Long-term Safety of Avelumab First-line Maintenance for Advanced UC

By Zachary Bessette - Last Updated: May 26, 2023

Post hoc analyses from JAVELN Bladder 100 that will be presented at the American Society of Clinical Oncology 2023 Annual Meeting shed light on the long-term safety profile of avelumab first-line maintenance for patients with advanced urothelial carcinoma (UC).

The phase 3 trial enrolled patients with advanced UC who had not progressed after first-line platinum-based chemotherapy. Results showed significantly prolonged overall survival and progression-free survival with avelumab first-line maintenance plus best supportive care (BSC) compared with BSC alone.

Additionally, the safety profile of avelumab was consistent with prior avelumab monotherapy studies; no new safety signals were identified and no detrimental impact on quality of life was noted.

Joaquim Bellmunt, MD, PhD, and colleagues reported post hoc safety analyses in the avelumab-plus-BSC arm after a minimum of 2 years of follow-up. They noted that trial treatment continued until disease progression, unacceptable toxicity, or withdrawal of consent.

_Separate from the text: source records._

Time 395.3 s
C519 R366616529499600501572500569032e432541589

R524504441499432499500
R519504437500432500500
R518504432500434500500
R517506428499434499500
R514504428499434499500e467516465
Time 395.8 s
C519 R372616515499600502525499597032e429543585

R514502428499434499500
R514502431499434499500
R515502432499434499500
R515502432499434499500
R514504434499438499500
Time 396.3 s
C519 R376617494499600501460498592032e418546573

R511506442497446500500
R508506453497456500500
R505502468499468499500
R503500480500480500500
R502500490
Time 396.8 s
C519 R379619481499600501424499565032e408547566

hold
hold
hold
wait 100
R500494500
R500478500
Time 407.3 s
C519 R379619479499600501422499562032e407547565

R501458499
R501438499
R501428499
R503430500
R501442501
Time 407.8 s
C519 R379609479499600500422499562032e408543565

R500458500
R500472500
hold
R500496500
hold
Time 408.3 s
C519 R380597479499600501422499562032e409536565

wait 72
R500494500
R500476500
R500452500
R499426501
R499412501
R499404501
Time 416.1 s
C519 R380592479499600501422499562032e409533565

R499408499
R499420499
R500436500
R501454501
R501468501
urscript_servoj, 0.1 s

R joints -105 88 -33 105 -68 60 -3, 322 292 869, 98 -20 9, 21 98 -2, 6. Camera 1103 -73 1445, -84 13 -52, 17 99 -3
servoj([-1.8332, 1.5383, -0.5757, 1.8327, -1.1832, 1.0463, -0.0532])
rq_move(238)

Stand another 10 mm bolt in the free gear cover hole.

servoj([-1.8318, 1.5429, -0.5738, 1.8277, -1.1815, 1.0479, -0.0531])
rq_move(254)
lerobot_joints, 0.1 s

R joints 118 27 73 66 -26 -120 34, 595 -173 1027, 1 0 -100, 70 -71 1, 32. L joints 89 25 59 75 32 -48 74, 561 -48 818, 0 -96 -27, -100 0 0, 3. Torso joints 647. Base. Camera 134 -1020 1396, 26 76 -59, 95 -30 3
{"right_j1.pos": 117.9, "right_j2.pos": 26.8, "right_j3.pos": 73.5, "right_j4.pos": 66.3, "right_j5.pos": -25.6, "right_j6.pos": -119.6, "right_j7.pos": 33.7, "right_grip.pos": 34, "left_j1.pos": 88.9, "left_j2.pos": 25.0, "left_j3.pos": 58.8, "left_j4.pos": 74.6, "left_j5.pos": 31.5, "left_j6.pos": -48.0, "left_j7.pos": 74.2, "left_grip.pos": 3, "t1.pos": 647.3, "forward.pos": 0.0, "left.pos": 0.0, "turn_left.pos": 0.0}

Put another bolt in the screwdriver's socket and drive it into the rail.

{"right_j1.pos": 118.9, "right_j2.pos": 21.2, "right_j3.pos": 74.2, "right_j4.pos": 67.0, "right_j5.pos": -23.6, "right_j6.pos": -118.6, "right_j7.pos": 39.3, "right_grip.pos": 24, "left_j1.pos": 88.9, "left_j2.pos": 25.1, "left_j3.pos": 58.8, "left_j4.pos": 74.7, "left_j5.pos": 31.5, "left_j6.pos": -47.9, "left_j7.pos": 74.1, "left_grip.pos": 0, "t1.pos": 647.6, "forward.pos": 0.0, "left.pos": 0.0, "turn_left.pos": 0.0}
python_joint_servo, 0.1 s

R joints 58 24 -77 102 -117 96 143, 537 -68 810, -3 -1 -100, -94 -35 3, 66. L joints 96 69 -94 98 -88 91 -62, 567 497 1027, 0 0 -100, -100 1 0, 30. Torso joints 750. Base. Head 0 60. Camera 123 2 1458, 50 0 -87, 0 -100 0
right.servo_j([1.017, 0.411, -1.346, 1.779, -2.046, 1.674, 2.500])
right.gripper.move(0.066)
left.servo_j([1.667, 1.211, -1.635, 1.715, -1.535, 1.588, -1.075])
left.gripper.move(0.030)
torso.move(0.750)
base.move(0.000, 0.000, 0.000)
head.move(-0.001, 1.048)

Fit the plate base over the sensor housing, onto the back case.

Median follow-up at data cutoff was 38 months. In the 344 patients who received at least 1 dose of avelumab, median treatment duration was 5.8 months and median number of infusions was 11.5.

Treatment-related adverse events (AEs) of any grade were reported in 269 patients, and 19.5% of patients experienced events grade 3 or higher. Forty patients had a treatment-related AE that led to treatment discontinuation.

Immune-related AEs of any grade occurred in 111 patients, and 7.6% of patients experienced events grade 3 or higher. Serious immune-related AEs occurred in 18 patients, of which immune-related nephritis or renal dysfunction was the most common. Twenty-one patients had an immune-related AE that led to treatment discontinuation.

Among the 118 patients treated with avelumab for at least 12 months, immune-related AEs occurred after 12 months in 27 patients, including grade 3 or higher events in 4.2% of patients. Immune-related rash was the most common immune-related AE of any grade after 12 months of treatment.

Researchers concluded that the acceptable long-term safety profile of avelumab first-line maintenance is confirmed. “These results further support the use of avelumab first-line maintenance until progression as standard of care for patients with advanced urothelial carcinoma without progression after first-line platinum-based chemotherapy,” they added.